Entro no elevador. Um garoto, por volta de 12 anos, cego de um olho, entra com seu pai: um vaqueiro. Fico olhando o mostrador, como fazem todos os que se incomodam com esse tempo curto mas lento de nada fazer e intimidade forçada em elevadores. De repente, o vaqueiro me segura pelo braço. Nada posso fazer, sou um fraco urbanóide. Ele fica me dizendo, por que você mexeu com meu filho? Foi ele, não foi filho? Foi sim. Eu? Eu mesmo? Tem certeza? Vocês não estão me confundindo com alguém? Escuta aqui, você está sentindo o que está na tua barriga, olha pra baixo. Olho e vejo e assim que vejo começo a sentir a pontada de uma faca. Vai você meu filho, vai você. Fico olhando perplexo, sem ter o que dizer.

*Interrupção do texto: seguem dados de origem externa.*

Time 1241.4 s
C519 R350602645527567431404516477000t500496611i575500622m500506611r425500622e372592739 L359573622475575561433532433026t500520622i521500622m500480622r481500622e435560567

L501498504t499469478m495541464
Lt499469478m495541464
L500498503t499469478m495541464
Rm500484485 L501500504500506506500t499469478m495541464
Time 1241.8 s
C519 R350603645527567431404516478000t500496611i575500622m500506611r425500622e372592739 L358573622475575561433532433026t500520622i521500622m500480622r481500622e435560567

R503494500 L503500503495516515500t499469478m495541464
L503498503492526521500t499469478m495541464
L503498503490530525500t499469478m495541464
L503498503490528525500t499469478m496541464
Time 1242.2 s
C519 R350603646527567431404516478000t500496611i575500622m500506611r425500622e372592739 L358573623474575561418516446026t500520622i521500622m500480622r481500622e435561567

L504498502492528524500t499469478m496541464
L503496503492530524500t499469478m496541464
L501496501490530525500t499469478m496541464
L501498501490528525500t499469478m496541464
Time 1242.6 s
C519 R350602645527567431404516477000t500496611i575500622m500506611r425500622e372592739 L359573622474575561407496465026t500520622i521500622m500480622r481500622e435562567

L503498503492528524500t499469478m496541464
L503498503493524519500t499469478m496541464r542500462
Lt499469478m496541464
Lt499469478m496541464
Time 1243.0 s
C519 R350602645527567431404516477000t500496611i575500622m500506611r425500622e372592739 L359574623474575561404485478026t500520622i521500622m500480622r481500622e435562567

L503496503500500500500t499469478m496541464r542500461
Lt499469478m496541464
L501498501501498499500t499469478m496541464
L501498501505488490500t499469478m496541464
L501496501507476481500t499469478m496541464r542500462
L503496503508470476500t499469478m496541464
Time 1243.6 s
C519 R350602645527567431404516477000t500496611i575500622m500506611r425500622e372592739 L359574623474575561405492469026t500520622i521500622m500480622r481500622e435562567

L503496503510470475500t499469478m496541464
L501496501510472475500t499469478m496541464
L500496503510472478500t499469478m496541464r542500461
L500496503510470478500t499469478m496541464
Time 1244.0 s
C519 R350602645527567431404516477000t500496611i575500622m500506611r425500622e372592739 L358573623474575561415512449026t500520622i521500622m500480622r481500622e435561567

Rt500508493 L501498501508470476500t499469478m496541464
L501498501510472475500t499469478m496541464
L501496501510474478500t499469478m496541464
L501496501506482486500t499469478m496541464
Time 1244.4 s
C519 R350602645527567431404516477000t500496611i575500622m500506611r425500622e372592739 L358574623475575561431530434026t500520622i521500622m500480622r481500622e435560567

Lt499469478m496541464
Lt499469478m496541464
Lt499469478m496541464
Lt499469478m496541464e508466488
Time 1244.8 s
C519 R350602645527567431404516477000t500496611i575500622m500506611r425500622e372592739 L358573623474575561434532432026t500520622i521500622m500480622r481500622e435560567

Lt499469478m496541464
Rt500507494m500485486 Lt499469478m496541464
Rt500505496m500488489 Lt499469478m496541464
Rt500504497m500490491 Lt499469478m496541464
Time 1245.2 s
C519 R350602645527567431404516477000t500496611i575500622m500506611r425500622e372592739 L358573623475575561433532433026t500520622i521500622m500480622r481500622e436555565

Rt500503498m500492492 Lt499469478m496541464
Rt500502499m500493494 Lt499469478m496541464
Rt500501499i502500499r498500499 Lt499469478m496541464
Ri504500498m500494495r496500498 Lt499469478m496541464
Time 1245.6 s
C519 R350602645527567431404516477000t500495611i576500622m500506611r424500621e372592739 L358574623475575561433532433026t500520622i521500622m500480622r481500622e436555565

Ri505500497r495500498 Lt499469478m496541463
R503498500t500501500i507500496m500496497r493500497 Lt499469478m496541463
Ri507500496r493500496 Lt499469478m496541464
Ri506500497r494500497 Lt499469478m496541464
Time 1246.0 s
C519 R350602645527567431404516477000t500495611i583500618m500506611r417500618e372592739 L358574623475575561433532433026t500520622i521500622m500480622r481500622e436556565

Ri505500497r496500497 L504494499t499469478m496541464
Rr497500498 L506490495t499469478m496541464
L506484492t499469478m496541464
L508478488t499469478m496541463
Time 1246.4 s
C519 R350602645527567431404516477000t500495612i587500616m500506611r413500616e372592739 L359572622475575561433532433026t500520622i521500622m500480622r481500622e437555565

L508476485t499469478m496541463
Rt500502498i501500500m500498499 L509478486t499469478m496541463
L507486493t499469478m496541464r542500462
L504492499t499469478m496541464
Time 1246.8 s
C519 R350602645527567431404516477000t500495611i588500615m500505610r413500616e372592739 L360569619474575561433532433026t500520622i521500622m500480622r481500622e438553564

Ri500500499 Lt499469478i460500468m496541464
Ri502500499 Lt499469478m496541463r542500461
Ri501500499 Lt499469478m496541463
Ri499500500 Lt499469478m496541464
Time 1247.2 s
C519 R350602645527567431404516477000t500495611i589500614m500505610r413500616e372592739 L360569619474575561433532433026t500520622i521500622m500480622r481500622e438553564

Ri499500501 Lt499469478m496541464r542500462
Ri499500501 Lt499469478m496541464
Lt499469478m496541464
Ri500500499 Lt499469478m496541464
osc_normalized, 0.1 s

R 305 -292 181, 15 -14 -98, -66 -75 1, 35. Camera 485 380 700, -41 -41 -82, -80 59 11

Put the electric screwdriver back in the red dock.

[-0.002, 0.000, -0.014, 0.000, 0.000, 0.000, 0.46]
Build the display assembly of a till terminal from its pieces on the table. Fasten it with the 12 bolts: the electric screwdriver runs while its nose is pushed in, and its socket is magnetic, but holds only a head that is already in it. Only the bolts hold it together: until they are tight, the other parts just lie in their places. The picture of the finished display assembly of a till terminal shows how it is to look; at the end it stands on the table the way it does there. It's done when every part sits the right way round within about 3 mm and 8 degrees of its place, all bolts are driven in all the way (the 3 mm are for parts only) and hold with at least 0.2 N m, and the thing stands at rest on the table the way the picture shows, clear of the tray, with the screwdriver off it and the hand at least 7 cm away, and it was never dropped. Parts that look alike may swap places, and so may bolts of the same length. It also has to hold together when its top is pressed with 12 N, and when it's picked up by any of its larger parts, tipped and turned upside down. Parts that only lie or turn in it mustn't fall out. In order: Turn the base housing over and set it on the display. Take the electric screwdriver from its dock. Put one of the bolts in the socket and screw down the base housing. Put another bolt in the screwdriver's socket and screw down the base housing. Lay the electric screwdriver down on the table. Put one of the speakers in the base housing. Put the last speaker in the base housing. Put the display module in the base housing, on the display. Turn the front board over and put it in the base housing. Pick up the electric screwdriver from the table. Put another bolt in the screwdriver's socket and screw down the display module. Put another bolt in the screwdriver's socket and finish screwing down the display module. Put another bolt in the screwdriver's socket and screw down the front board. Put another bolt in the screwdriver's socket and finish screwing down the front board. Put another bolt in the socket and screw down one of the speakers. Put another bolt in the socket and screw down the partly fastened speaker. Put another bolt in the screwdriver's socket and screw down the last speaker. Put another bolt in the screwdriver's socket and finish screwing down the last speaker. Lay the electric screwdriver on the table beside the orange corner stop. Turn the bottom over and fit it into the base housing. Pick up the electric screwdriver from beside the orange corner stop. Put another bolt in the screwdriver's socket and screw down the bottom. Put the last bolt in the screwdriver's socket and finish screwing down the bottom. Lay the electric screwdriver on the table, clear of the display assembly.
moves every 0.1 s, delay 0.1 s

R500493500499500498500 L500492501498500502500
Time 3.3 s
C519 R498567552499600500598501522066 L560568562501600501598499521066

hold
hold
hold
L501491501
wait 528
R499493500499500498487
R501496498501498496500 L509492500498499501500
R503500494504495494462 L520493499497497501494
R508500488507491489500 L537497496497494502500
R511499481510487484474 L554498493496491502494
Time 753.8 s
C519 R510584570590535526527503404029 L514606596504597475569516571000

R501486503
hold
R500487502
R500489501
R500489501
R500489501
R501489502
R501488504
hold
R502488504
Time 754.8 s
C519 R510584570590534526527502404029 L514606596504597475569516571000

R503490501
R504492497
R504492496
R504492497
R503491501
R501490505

Na luz do dia, ela me diz que eu devo ter sido um fazendeiro filho da puta numa vida passada e no sonho fui cobrado por isso. Eu não, não acredito em vida passada, não desse jeito: um eu que vai se desdobrando, rebatendo, entre situações, como uma bola quicando pelo mundo. Mas, por outro lado, tudo o que acontece tem causas infindáveis e intricadas de um modo quase ininteligível, para além da imaginação e do controle do euzinho aqui. Poderia ser o seguinte: meus antepassados do nordeste, suas fazendas, suas histórias. Sempre ouvi que eles cometeram as piores violências. A donzela enterrada viva com o escravo com quem tinha trepado. De tudo isso há memória em meus pequenos atos de arrogância. No sonho fui cobrado por isso. O menino deve ter cismado com uma de minhas primas, hoje misturadas à poeira, e teve o olho direito vazado, só como lição.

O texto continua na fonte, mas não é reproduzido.